I F*cking HATE my mother!!!!

That is a valid reason. And irrelevant to the discussion.

Cutters are mentally ill. As I’ve told you folks before, I’m not a cutter, but I am a head banger, so I know what I’m talking about. If my daughter were self destructive like that you can bet that I’d be nosy. And I might come up with something as lame as “looking for candy.” I have enough trouble with mice without uncontained candy attracting them.

As for your percieved rights, which it makes you kids so angry to think I how I trample on them, it is not my fault that you don’t really have any. Blame a legal system that treats you like, um, CHILDREN.

And Falcon, my friend, please do not allow your own screwed-up childhood color your perceptions of Hypergirl’s situation. I do not know if your parents had cause to snoop into your life.
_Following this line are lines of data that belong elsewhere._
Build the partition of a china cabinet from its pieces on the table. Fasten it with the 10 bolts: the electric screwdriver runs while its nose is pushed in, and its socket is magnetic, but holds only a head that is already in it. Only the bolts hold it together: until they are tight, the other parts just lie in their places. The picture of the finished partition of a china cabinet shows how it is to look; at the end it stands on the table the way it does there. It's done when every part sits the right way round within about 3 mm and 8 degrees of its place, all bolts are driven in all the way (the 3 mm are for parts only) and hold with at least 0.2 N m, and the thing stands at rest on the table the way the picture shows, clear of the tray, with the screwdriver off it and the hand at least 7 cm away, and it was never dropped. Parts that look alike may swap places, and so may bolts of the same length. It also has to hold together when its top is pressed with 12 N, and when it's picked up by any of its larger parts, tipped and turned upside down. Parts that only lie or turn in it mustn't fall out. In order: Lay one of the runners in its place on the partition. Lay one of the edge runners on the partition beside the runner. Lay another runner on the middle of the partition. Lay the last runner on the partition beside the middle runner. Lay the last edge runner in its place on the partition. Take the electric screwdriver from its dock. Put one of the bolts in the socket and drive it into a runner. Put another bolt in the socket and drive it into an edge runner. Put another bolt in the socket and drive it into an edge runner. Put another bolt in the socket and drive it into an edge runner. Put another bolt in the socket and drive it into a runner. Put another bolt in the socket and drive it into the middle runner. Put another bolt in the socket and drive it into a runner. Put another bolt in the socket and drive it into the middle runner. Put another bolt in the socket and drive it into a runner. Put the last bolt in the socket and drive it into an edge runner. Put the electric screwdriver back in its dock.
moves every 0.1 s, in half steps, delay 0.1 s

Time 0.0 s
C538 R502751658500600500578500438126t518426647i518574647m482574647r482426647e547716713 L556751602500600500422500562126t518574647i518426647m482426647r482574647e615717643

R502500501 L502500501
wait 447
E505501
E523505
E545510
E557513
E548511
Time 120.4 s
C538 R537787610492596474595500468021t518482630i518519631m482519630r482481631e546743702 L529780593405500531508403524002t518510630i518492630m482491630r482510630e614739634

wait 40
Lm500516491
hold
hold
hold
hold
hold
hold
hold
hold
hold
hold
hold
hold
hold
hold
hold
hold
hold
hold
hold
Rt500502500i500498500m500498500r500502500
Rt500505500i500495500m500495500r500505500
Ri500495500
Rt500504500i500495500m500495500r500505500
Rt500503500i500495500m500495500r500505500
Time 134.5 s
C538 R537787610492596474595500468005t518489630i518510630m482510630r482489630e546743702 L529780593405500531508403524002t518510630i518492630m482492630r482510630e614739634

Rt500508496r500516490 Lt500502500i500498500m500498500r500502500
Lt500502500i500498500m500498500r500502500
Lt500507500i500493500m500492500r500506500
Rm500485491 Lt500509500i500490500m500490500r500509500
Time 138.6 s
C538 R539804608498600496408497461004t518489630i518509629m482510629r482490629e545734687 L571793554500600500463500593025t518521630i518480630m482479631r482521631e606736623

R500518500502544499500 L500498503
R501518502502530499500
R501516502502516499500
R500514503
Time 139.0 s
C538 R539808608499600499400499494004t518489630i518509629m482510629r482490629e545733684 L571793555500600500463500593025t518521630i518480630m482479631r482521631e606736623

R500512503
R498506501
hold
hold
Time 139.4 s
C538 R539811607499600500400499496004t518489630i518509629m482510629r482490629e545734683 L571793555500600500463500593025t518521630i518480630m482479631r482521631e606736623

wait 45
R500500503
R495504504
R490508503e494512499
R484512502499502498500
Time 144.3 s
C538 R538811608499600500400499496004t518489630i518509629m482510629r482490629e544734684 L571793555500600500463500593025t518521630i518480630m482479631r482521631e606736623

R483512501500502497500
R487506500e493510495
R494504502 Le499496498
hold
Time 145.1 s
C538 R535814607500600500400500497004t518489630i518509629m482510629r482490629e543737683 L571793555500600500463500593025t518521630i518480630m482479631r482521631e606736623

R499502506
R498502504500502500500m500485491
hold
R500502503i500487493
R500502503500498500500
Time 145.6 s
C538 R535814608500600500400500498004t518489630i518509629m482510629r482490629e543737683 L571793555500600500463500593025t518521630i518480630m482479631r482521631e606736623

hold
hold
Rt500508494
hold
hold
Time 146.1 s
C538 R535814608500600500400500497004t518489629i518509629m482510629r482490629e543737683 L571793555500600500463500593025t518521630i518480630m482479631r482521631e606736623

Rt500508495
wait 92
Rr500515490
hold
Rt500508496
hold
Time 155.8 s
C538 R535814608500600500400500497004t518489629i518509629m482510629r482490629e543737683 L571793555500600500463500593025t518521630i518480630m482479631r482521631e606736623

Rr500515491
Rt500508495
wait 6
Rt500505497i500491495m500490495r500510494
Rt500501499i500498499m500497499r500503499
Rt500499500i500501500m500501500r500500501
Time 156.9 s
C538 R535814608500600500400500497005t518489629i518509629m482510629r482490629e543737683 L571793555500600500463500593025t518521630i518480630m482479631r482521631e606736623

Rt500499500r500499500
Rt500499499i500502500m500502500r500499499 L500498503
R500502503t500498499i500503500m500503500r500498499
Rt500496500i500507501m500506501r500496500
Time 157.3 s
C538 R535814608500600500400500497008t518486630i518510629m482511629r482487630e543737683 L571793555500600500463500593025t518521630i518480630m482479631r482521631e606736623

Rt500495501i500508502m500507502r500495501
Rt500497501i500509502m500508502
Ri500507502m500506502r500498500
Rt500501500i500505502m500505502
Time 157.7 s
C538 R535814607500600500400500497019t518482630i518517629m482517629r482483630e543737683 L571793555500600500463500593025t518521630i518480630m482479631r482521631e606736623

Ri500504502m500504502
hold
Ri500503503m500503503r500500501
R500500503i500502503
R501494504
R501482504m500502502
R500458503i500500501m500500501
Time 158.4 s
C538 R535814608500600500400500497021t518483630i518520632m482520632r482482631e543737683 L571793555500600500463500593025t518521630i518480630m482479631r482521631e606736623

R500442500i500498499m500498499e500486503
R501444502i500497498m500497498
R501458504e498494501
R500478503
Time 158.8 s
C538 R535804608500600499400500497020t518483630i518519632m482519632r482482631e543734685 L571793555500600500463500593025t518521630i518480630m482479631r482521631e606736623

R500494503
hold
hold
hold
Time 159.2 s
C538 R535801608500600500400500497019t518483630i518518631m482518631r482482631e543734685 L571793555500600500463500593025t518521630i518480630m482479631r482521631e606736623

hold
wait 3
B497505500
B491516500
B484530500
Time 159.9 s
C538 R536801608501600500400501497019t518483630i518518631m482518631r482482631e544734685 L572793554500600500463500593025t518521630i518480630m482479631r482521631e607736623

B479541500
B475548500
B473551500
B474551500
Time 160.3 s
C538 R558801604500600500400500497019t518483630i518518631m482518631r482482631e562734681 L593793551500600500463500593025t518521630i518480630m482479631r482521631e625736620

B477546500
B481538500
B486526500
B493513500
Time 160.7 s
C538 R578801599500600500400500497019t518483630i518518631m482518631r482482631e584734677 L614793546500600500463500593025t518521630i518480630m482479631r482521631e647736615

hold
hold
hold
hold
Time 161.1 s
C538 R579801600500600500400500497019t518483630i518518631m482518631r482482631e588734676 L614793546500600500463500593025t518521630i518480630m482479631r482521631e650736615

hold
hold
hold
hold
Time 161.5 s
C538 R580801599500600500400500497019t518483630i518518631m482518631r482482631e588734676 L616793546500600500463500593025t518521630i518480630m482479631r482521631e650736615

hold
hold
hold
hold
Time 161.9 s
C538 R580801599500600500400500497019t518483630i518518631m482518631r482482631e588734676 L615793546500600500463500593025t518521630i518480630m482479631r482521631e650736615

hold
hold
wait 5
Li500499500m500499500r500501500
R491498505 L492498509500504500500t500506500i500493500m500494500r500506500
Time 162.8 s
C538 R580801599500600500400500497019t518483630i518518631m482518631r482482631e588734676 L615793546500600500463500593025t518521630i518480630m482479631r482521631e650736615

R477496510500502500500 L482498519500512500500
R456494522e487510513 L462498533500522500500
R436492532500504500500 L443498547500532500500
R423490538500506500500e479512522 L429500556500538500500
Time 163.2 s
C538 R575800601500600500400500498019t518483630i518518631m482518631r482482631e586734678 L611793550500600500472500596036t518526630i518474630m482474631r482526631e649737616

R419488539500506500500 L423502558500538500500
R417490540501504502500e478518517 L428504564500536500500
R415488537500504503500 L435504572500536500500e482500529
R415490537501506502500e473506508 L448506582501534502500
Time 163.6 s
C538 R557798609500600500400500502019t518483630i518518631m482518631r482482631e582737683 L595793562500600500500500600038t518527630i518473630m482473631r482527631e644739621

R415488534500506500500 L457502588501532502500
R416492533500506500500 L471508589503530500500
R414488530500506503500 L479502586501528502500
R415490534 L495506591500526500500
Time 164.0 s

I know that hers do.

So, now I’m “abusive” because I think parents should keep an eye on their kids. That’s a nice way to twist the situation.

Take her with me to therapy, yes. Tell her that it was all my fault, no. Mental illness is normally nobody’s fault and I am surprised that you would use such an archaic argument.

My point is that I have the legal right, sometime even the duty, to read her journal. I have to know what is going on in her head and even in the BEST parent-child relationship, or patient-therapist realtionship, the angry person is not always forthcoming. Even your therapist would agree with that.

I didn’t mean to imply that you are abusive, in fact I was going to mention that I didn’t think you were abusive. I was just stating that I have seen the other side of relationship.

What about a little patience? And if the parent-child relationship is as solid and secure as you allege, the “angry person” would eventually cool down enough to be forthcoming. Furthermore, suicidal is suicidal, no matter how much the parent snoops. I know from personal experience. After my mother went through my things, including my journal, she treated me worse than she did before, up to, and AFTER I tried to off myself at 16. I’m unable to trust anyone. Not even myself. It’s interesting how women have fought for hundreds of years to keep from being chattel, but no one cares about kids. There’s a difference between caring for and taking care of someone, and completely trampling their sense of self. Which, I can guarantee, you are doing.

  1. Okay. Good enough for me.

  2. As have I. I have just been trying to keep alive the other side of this discussion, to keep it from being a “poor, abused hypergirl” teen pity party. There are other boards for kids who imagine they are being abused, versus those who actually HAVE been abused. To compare a nosy and whiny mother to a brutal and truly abusive one is to make a common, but false, comparison among teens. And, as we have only heard hyper’s side of this, somebody had to defend her mom’s side and show there might have been some cause for her actions.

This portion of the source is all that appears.